The main types of blood are A, B, AB, and O.

Transfusions of blood are possible only when the blood types of the donor and recipient are compatible.

If the blood types are not compatible, proteins in the plasma will recognize foreign antigens and respond by causing the cells to AGGLUTINATE (clump) which will block the small vessels.

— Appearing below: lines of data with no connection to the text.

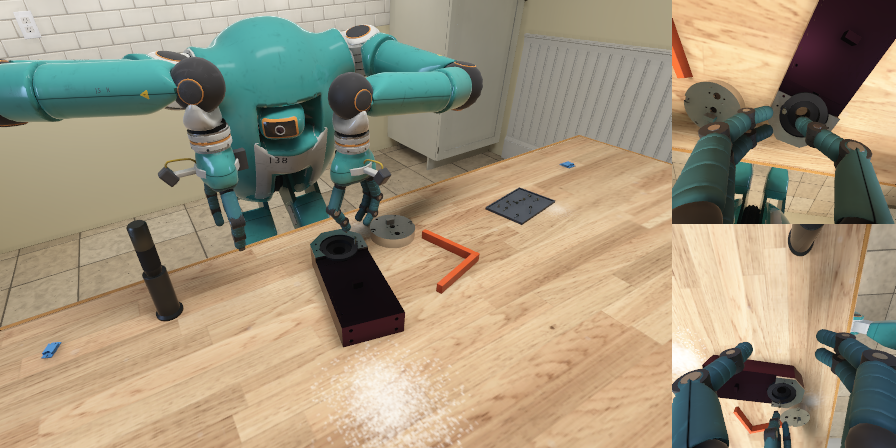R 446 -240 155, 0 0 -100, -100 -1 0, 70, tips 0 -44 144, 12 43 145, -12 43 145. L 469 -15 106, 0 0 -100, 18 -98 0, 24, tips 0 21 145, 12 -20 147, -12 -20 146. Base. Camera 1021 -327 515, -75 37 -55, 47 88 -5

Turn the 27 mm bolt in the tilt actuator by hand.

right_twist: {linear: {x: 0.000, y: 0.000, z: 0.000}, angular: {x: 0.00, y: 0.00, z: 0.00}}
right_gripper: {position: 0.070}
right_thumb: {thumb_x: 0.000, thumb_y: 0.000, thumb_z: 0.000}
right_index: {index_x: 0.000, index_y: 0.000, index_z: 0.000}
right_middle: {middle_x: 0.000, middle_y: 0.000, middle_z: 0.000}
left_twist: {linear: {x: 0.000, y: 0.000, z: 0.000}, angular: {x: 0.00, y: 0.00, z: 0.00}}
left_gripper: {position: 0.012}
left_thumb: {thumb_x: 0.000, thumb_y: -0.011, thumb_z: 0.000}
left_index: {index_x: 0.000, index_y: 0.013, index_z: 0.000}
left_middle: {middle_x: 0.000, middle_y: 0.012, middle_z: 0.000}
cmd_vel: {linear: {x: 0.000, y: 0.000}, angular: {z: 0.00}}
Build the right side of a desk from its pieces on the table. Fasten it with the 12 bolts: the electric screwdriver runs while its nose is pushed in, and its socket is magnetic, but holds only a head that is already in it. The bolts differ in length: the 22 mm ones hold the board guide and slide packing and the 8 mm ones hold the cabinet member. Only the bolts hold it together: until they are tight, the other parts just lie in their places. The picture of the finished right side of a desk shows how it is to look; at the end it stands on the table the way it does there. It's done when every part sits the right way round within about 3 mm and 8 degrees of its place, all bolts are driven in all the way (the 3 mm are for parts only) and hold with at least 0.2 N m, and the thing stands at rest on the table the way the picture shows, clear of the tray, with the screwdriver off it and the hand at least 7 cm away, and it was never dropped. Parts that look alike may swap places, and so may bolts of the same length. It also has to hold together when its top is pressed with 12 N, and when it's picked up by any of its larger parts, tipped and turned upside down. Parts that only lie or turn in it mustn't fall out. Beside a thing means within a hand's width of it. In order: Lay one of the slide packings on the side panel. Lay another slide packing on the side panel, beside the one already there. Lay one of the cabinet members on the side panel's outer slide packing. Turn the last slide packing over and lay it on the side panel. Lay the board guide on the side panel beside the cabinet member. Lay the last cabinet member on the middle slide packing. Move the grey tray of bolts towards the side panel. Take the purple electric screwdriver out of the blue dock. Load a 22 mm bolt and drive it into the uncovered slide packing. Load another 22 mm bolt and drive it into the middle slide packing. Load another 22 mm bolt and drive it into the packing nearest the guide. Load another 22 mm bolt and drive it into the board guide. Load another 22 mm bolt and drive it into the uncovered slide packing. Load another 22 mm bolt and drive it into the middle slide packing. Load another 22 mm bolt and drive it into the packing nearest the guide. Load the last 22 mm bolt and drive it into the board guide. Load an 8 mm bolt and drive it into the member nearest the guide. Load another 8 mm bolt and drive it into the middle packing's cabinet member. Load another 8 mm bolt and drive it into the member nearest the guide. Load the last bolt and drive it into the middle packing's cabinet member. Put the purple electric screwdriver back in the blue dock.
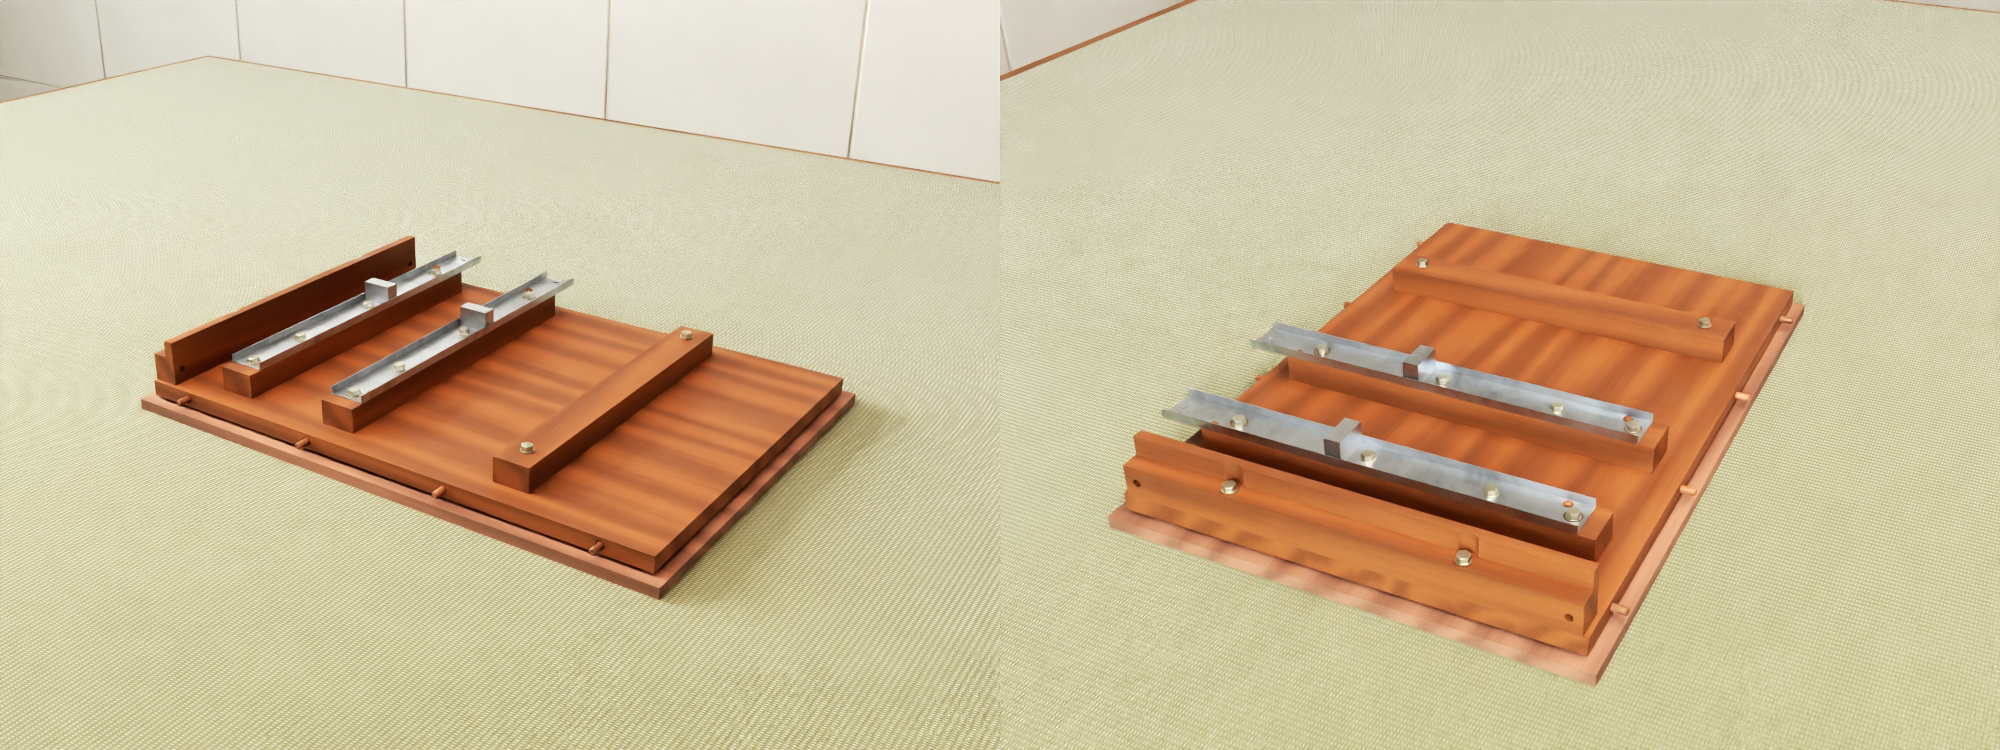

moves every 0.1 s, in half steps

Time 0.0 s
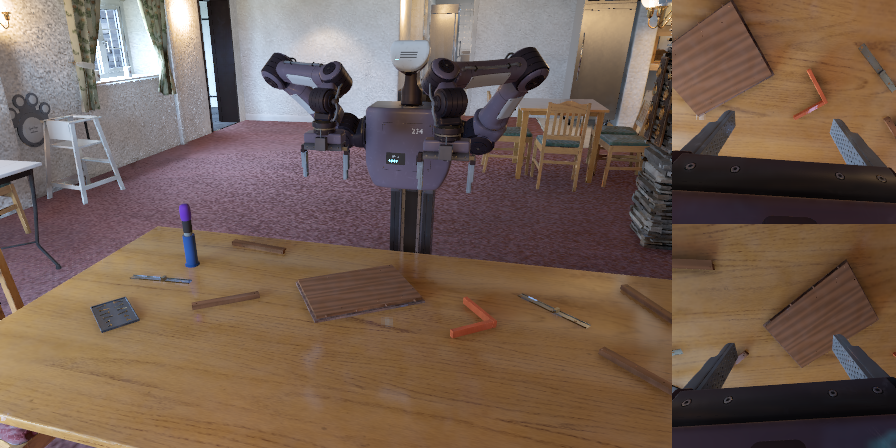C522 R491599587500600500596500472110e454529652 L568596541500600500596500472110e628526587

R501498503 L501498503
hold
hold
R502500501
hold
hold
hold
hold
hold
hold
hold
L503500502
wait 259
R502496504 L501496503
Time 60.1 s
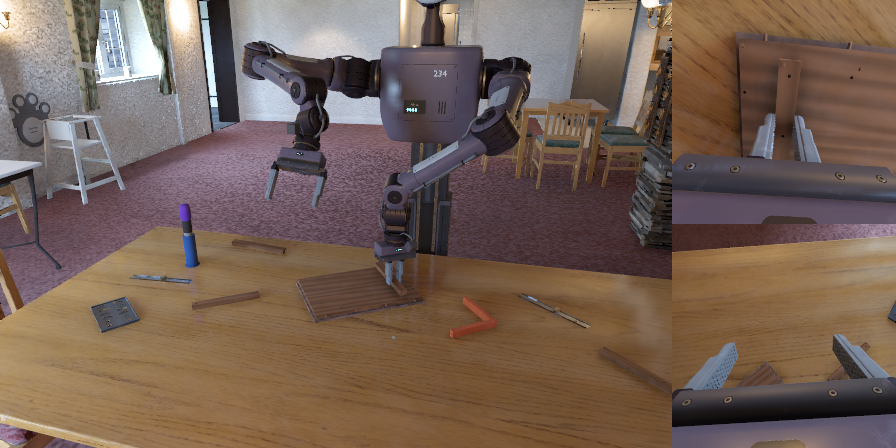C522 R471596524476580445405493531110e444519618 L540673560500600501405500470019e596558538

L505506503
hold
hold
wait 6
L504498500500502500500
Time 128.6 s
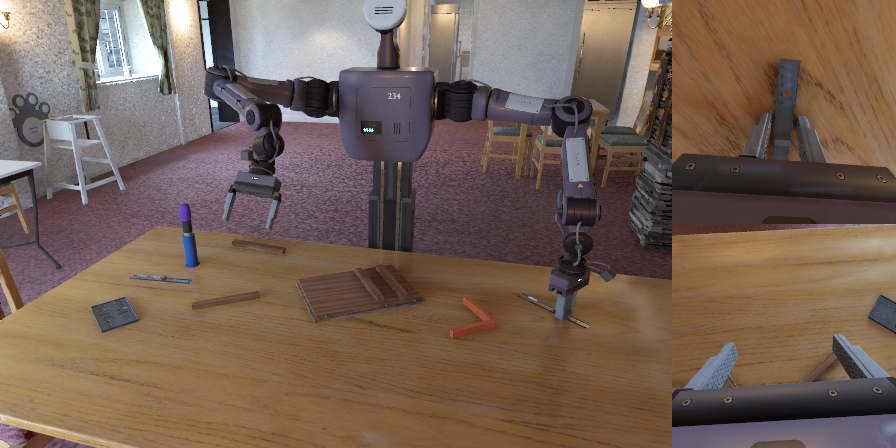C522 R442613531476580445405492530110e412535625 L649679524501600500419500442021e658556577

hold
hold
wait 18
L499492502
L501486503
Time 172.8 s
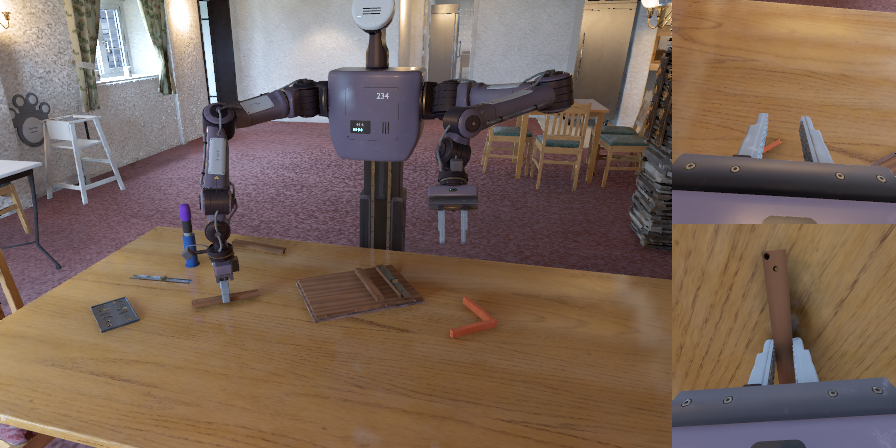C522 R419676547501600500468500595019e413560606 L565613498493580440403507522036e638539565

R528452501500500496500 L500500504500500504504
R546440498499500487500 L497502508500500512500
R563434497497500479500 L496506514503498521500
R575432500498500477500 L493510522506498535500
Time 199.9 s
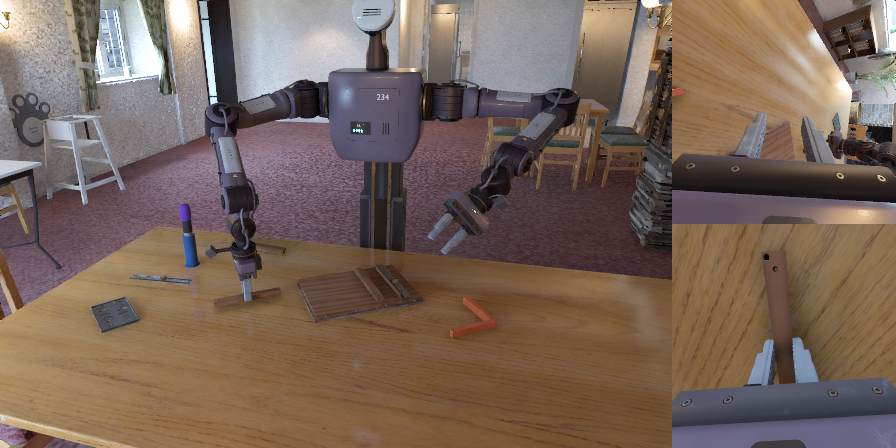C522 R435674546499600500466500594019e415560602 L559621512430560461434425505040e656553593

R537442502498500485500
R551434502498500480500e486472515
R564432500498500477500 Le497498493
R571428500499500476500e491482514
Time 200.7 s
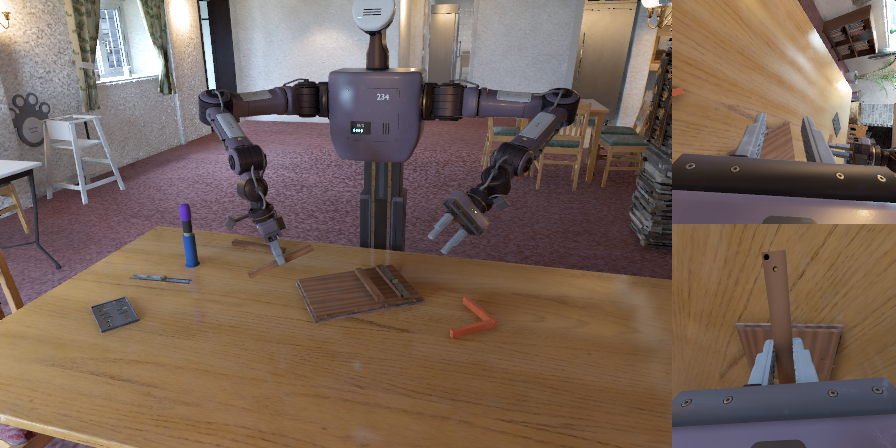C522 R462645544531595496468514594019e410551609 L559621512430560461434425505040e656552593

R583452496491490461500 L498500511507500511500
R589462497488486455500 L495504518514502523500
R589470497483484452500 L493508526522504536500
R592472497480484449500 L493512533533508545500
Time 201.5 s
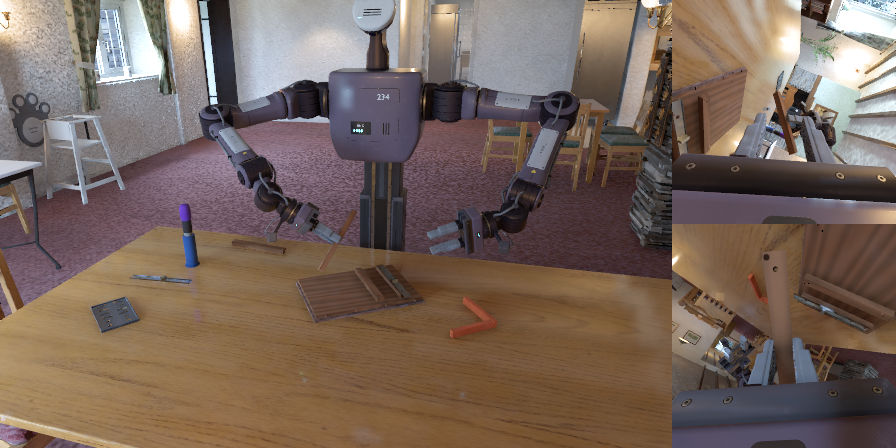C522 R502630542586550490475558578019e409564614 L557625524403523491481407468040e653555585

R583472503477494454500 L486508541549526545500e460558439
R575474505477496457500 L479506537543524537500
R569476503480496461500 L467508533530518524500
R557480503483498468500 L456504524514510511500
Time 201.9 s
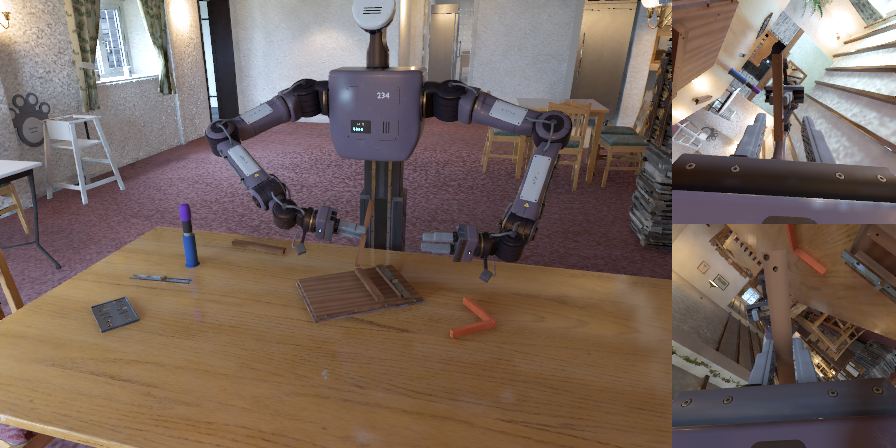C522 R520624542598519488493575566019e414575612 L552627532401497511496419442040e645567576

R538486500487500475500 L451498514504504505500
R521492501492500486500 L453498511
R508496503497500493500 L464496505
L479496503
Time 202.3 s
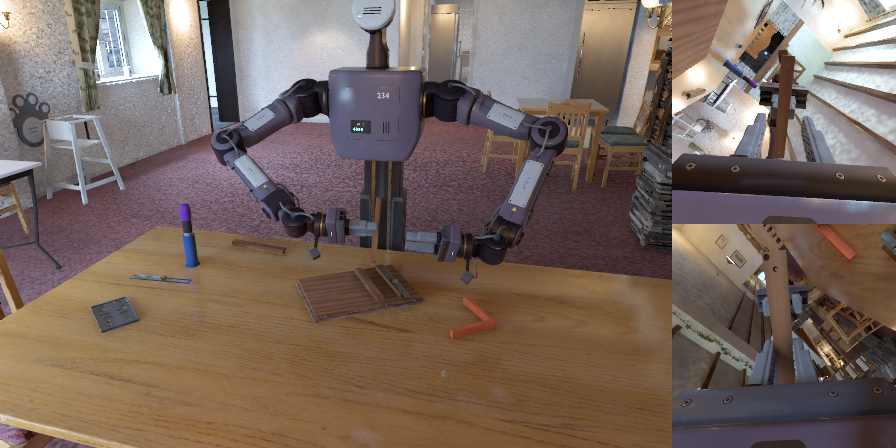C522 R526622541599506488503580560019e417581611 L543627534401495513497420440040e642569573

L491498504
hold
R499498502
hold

Type AB is considered the UNIVERSAL RECIEPENT (this person can receive blood from any type in the ABO blood group).

Type O is considered the UNIVERSAL DONOR (this type of blood can be given to any blood type in the ABO blood group).

Homeostasis

To stay alive the cells of an organism need proper nutrients, oxygen and it’s metabolic waste must be removed. This goal affects the organism’s interactions with its environment.

The component parts of any organism (whether it is one-celled or a human being) must work together to maintain a stable fluid environment that all of its cells require. There must be a relative consistency (a controlled sameness) of the organisms internal environment. This is the basic concept of Homeostasis.

Multicellular organisms must regulate their internal environment. Maintenance of a stable internal environment is critical to the well-being of an organism; regulatory mechanisms must be carefully controlled.

It is important that an organism keep its chemical processes occurring at the correct rate and time.

When living things are able to regulate these chemical processes precisely, they can maintain a stable internal environment.

HOMEOSTATIC CONTROL mechanisms help maintain, both physical and chemical aspects of an organisms internal environment within ranges that are favorable for cells to function.

3 COMPONENTS OF HOMEOSTATIC CONTROL:
1. SENSORY RECEPTORS: Cells that can detect stimulus (a change in the environment).
2. INTEGRATOR: The BRAIN processes the information about the stimulus and selects a response.
3. EFFECTORS: Carry out the response to the stimulus (MUSCLES&/or GLANDS)

FEEDBACK MECHANISMS are the controls that operate to keep chemical and physical aspects of the body within tolerable ranges.

A VARIABLE in the environment triggers the mechanism. A variable triggers change.

A POSITIVE FEEDBACK mechanism amplifies positive change.

in a NEGATIVE FEEDBACK mechanism, something alters the condition in the internal environment, and this triggers a response to reverse the altered condition.

Homeostasis is dependent upon positive or negative feedback mechanisms.